Quadratics in context

Purpose

In this unit procedural fluency and conceptual understanding are developed together. Students will be representing quadratic relationships, particularly using graphs and equations. Quadratic functions are used to model phenomena such as paths of projectiles, stopping distances and profits to illustrate how mathematical modelling is used to make informed decisions in the real world.

Specific Learning Outcomes
  • Make a table of one variable against another to represent a quadratic relationship.
  • Represent a quadratic relationship between two variables in words and as an equation.
  • Represent a quadratic relationship as a parabola on the Cartesian Plane.
  • Recognise the key features of a parabola, including the vertex and x-intercepts.
  • Use graphing software to ‘curve fit’ a quadratic model onto a set of ordered pairs.
  • Apply quadratic functions to predict unknown values.
Description of Mathematics

The parabola is one of the conic sections which are curves created by slicing two opposed cones with straight cuts. Ellipses, including circles as a special case, and hyperbolas are other well-known conic sections. The integration of algebra, in the form of quadratic equations, and the conics was made possible by Rene Descarte’s creation of Cartesian co-ordinates in the first half of the 17th century. Quadratic functions have a general form of y = ax2 + bx + c, where a, b and c are constants, and x and y are variables.

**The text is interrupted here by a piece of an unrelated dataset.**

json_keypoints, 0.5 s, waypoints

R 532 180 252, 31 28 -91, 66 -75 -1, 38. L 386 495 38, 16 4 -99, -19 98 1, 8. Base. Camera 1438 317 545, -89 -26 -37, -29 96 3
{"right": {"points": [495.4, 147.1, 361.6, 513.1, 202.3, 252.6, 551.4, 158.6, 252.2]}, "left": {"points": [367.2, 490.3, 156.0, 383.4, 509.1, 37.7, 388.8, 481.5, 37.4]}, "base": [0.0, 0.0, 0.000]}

The concept of a variable is a difficult one for students to grasp. A variable is a quantity that can take up different values. In algebra variables are represented as letters. We often refer to a letter symbol as a variable, when sometimes we mean an unknown specific value, sometimes a generalised unknown (lots of possible values), and sometimes a variable that changes in relation to other variables in a situation.

Before beginning this unit, students probably have constructed linear graphs with integer values and will have solved simple linear equations. They should also have attempted the other two units on quadratics for Level Five (Mary's Garden and Array for Quadratics). Graphs provide an accessible visual representation of the relationship between two variables. Connecting graphs and equations from the same context supports students to understand of how multiple representations connect and are useful for solving problems.

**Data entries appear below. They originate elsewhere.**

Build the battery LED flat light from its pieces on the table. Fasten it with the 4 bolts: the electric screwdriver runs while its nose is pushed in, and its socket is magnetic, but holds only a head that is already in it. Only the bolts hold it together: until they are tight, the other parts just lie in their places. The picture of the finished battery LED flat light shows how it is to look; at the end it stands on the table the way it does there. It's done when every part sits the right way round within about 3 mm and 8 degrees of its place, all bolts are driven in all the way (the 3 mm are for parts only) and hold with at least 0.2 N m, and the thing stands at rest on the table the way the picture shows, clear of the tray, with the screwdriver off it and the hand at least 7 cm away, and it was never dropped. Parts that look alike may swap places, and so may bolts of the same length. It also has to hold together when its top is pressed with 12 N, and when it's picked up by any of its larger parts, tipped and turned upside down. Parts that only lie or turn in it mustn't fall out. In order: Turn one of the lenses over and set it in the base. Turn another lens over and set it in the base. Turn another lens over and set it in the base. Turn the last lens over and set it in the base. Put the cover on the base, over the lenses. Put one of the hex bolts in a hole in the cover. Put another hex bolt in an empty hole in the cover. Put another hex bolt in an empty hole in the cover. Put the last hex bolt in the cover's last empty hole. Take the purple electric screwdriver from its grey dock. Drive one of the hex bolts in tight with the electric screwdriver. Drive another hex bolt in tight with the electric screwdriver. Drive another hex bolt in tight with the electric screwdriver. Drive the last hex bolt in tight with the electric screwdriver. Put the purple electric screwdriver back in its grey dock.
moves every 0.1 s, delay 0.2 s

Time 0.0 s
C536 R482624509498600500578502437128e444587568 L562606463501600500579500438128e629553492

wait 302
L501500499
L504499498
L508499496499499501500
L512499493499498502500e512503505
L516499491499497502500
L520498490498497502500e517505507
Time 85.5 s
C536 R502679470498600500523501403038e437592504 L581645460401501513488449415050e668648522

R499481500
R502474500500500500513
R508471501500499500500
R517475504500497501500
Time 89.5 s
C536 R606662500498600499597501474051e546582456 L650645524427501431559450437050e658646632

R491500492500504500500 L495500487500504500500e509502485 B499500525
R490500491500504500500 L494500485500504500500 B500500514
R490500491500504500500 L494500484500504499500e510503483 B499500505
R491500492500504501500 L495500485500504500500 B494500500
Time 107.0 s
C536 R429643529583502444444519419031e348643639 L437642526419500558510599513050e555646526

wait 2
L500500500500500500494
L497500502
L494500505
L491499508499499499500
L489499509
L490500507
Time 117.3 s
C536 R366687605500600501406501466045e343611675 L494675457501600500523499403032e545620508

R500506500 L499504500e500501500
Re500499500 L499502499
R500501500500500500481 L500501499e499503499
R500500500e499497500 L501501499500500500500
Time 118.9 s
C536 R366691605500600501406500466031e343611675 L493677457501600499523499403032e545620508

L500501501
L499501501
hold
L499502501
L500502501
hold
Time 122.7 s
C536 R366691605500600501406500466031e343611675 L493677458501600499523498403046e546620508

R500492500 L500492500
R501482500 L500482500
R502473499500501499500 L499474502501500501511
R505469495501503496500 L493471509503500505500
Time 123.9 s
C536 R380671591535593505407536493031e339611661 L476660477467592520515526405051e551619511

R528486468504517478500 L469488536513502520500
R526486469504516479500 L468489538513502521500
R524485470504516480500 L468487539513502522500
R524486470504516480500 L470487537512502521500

For a structured situation, research indicates that finding a rule for the general term can be a difficult for many students. They often first notice the iterative (recursive) rule that gives the value of a term of a sequence from the previous term. However, they are sometimes unable to find the general relationship between the independent and dependent variables, or apply the inverse relationship.

This unit should follow delivery of linear algebra and linear graphing, quadratic equations and graphing, at Level 5. The teaching of skills occurs within contexts that provide opportunities for discussion and development of procedures and concepts. As each learning outcome is explored there may be a need for consolidation through more traditional exercises, such as those found in text books, worksheets or online practice activities. Some students may be quick to grasp these concepts and would benefit from extension tasks such as those found in the Rich Learning Activities.

Required Resource Materials
Activity

This unit of work is built around the vertex form of a quadratic equation, y = a(x-p)2+q. Students learn the effect on the corresponding parabolic graph of changing the variables, a, p and q. This understanding combined with the power of digital graphing packages allows them to create models for different phenomena.

The tool of curve fitting are introduced in the first three lessons then applied to two complex modelling situations, predicting braking distances of vehicles in variable situations and maximising profits for a business.

Session One: Finding simple quadratic functions using differences

In this session students connect the general form of simple quadratic functions with second order differences and graphs. Begin with Animations 1A, 1B and 1C. Students will need square paper or record in their exercise books.

Animation 1A explores the function y = x 2 though enlarging the unit square by integral scalers. Look for students to:

  • Recognise that a linear increase in side length is not matched by a linear increase in area.
  • See that first order differences in the area terms grow but the second order differences are constant.
  • Use a graphing tool to graph the function, y = x 2, including a range of -8<x<8.

Ask:

  • What shape is the graph? (a parabola)
  • What can you say about the slope of the curve as x increases from zero? (It gets steeper)
  • How is the increasing steepness show in the table of areas? (First order differences grow so slope increases)
  • What do you notice about the part of the graph 0≤x≥1? (Zoom in on that part of the graph)

Do the students notice that in the first increase of one in x, there is an increase in of one in y, as well?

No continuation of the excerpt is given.